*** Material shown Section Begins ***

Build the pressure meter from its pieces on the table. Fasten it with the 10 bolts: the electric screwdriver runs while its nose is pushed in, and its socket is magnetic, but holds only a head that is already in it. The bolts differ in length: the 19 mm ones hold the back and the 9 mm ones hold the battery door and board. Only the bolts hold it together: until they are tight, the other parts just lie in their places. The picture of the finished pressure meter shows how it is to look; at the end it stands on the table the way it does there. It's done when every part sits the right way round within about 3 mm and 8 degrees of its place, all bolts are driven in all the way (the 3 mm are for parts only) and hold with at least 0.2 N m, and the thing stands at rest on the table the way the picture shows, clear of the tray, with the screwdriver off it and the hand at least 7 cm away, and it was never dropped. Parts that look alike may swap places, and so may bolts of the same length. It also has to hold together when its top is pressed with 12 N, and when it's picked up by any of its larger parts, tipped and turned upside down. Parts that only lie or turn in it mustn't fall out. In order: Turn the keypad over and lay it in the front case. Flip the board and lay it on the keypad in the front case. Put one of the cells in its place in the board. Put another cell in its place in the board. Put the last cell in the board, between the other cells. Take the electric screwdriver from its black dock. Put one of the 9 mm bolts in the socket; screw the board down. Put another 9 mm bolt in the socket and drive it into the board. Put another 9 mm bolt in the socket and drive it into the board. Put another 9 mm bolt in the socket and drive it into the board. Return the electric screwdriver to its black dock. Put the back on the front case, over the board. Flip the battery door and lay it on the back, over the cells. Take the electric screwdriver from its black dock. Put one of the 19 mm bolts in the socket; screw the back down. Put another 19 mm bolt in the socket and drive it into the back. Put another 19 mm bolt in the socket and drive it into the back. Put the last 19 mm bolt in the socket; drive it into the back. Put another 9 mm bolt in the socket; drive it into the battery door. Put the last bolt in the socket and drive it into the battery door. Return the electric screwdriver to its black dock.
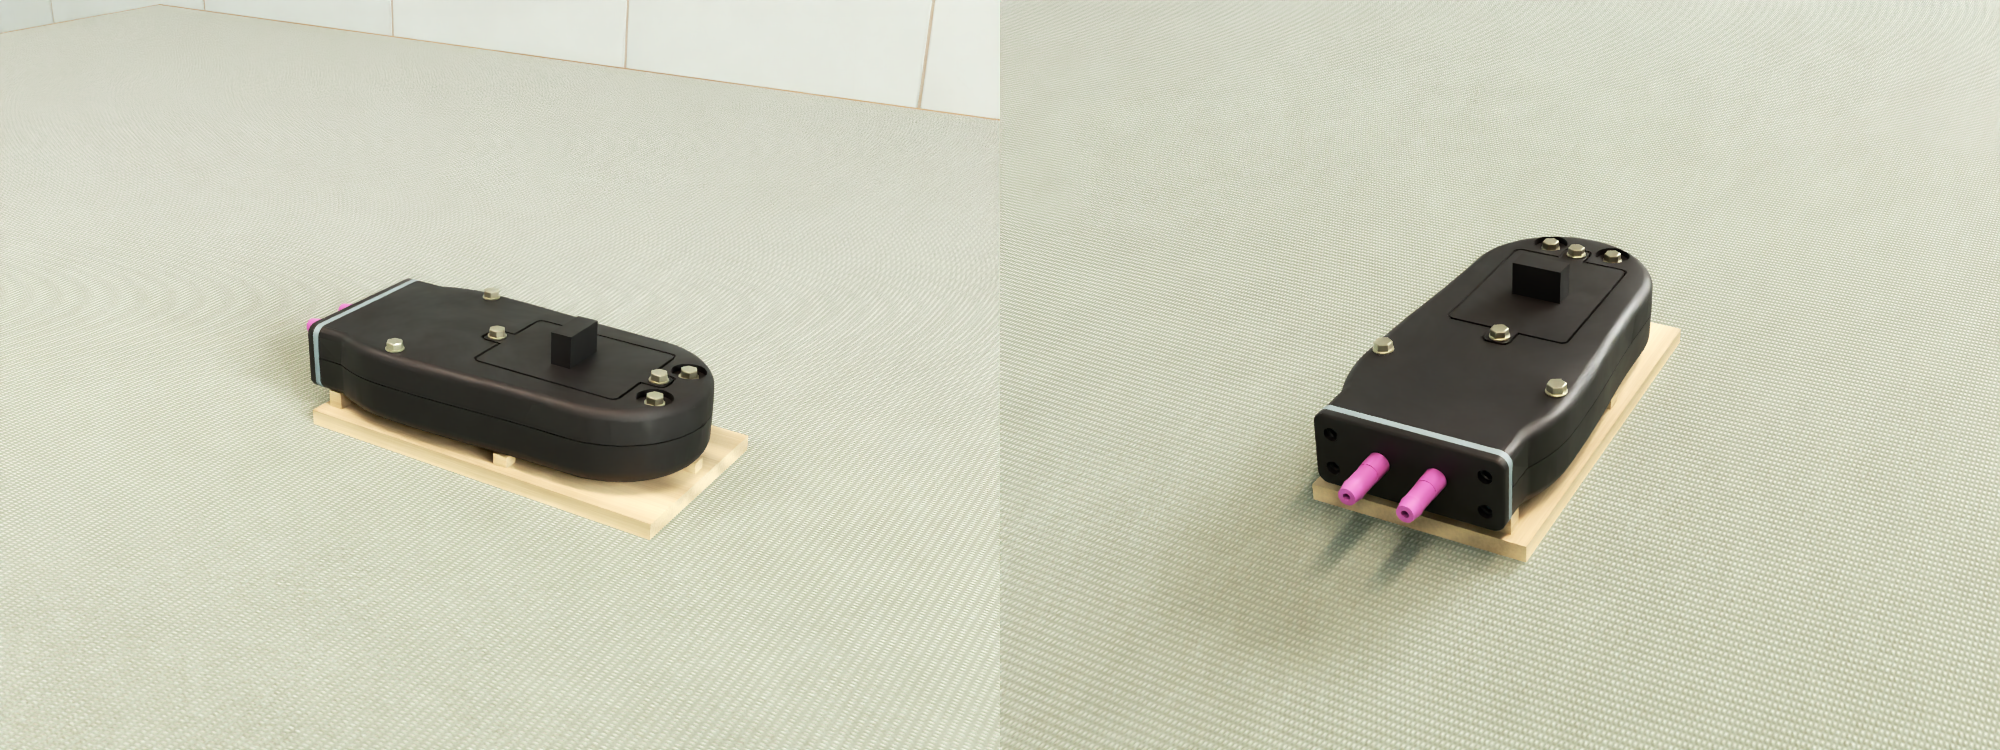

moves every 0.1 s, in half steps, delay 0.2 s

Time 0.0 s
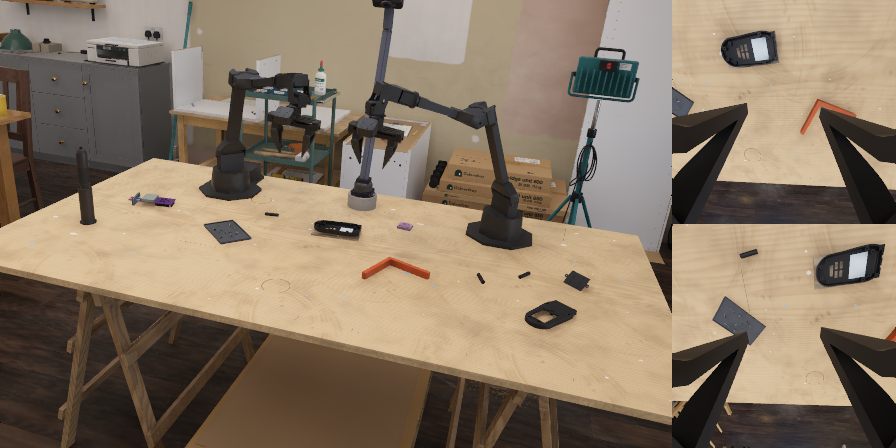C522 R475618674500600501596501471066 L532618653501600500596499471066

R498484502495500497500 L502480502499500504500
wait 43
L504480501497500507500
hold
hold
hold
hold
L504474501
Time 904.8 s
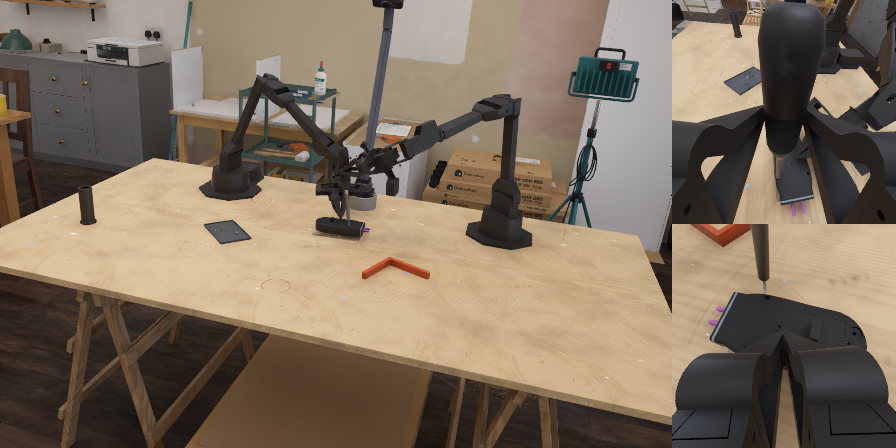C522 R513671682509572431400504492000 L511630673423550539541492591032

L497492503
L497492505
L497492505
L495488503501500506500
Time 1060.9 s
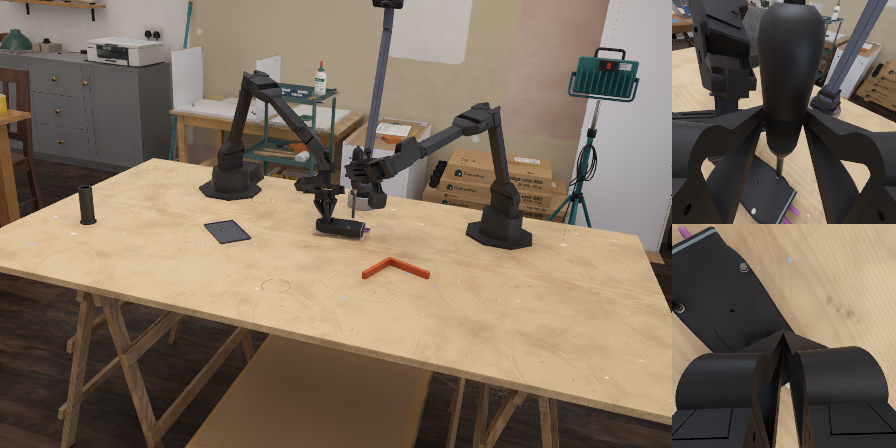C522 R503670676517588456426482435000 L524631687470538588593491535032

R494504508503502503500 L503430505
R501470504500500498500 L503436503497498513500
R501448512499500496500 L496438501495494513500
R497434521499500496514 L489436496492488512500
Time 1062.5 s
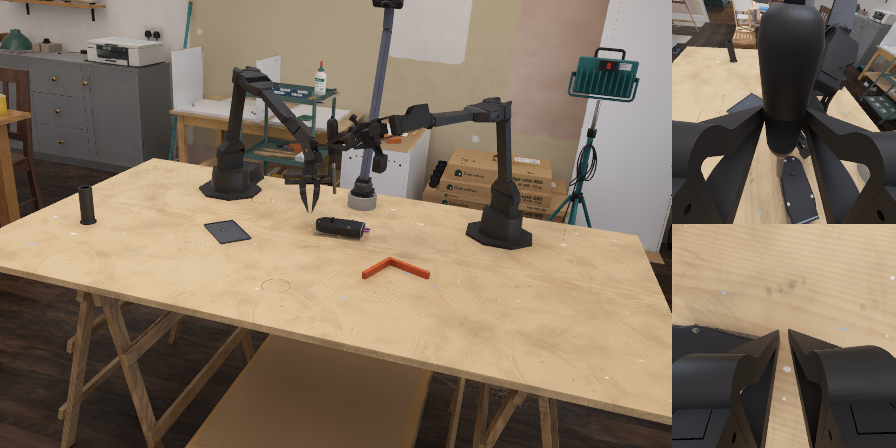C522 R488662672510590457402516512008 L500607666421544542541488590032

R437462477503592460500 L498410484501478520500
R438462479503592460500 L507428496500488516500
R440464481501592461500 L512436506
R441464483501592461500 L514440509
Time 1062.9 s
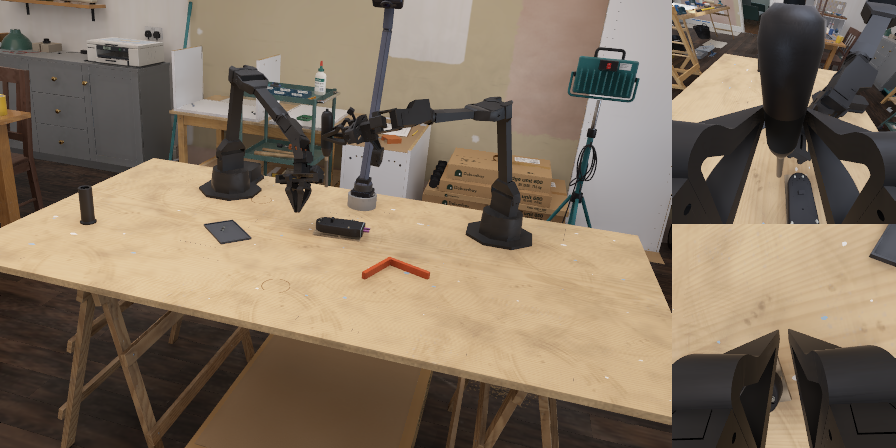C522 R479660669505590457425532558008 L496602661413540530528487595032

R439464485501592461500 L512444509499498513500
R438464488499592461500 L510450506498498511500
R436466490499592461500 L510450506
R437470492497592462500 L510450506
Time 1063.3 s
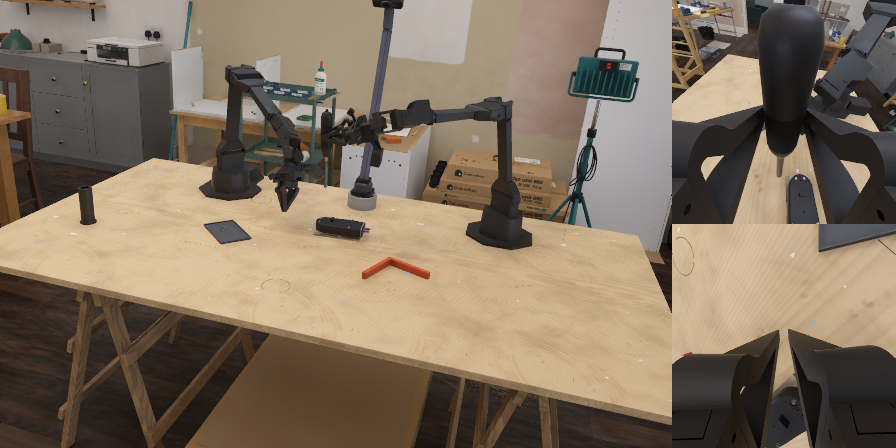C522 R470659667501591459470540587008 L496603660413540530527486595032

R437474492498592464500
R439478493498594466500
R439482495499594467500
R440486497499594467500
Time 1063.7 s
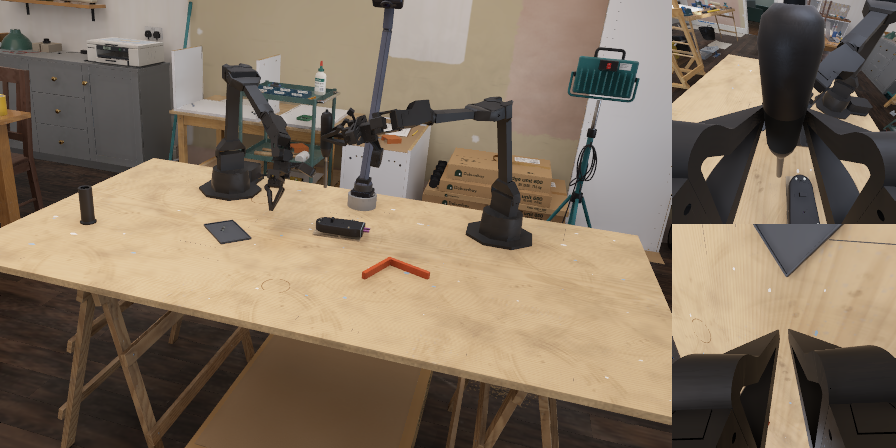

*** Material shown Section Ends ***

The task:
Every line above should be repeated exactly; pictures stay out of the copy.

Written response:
Build the pressure meter from its pieces on the table. Fasten it with the 10 bolts: the electric screwdriver runs while its nose is pushed in, and its socket is magnetic, but holds only a head that is already in it. The bolts differ in length: the 19 mm ones hold the back and the 9 mm ones hold the battery door and board. Only the bolts hold it together: until they are tight, the other parts just lie in their places. The picture of the finished pressure meter shows how it is to look; at the end it stands on the table the way it does there. It's done when every part sits the right way round within about 3 mm and 8 degrees of its place, all bolts are driven in all the way (the 3 mm are for parts only) and hold with at least 0.2 N m, and the thing stands at rest on the table the way the picture shows, clear of the tray, with the screwdriver off it and the hand at least 7 cm away, and it was never dropped. Parts that look alike may swap places, and so may bolts of the same length. It also has to hold together when its top is pressed with 12 N, and when it's picked up by any of its larger parts, tipped and turned upside down. Parts that only lie or turn in it mustn't fall out. In order: Turn the keypad over and lay it in the front case. Flip the board and lay it on the keypad in the front case. Put one of the cells in its place in the board. Put another cell in its place in the board. Put the last cell in the board, between the other cells. Take the electric screwdriver from its black dock. Put one of the 9 mm bolts in the socket; screw the board down. Put another 9 mm bolt in the socket and drive it into the board. Put another 9 mm bolt in the socket and drive it into the board. Put another 9 mm bolt in the socket and drive it into the board. Return the electric screwdriver to its black dock. Put the back on the front case, over the board. Flip the battery door and lay it on the back, over the cells. Take the electric screwdriver from its black dock. Put one of the 19 mm bolts in the socket; screw the back down. Put another 19 mm bolt in the socket and drive it into the back. Put another 19 mm bolt in the socket and drive it into the back. Put the last 19 mm bolt in the socket; drive it into the back. Put another 9 mm bolt in the socket; drive it into the battery door. Put the last bolt in the socket and drive it into the battery door. Return the electric screwdriver to its black dock.

moves every 0.1 s, in half steps, delay 0.2 s

Time 0.0 s
C522 R475618674500600501596501471066 L532618653501600500596499471066

R498484502495500497500 L502480502499500504500
wait 43
L504480501497500507500
hold
hold
hold
hold
L504474501
Time 904.8 s
C522 R513671682509572431400504492000 L511630673423550539541492591032

L497492503
L497492505
L497492505
L495488503501500506500
Time 1060.9 s
C522 R503670676517588456426482435000 L524631687470538588593491535032

R494504508503502503500 L503430505
R501470504500500498500 L503436503497498513500
R501448512499500496500 L496438501495494513500
R497434521499500496514 L489436496492488512500
Time 1062.5 s
C522 R488662672510590457402516512008 L500607666421544542541488590032

R437462477503592460500 L498410484501478520500
R438462479503592460500 L507428496500488516500
R440464481501592461500 L512436506
R441464483501592461500 L514440509
Time 1062.9 s
C522 R479660669505590457425532558008 L496602661413540530528487595032

R439464485501592461500 L512444509499498513500
R438464488499592461500 L510450506498498511500
R436466490499592461500 L510450506
R437470492497592462500 L510450506
Time 1063.3 s
C522 R470659667501591459470540587008 L496603660413540530527486595032

R437474492498592464500
R439478493498594466500
R439482495499594467500
R440486497499594467500
Time 1063.7 s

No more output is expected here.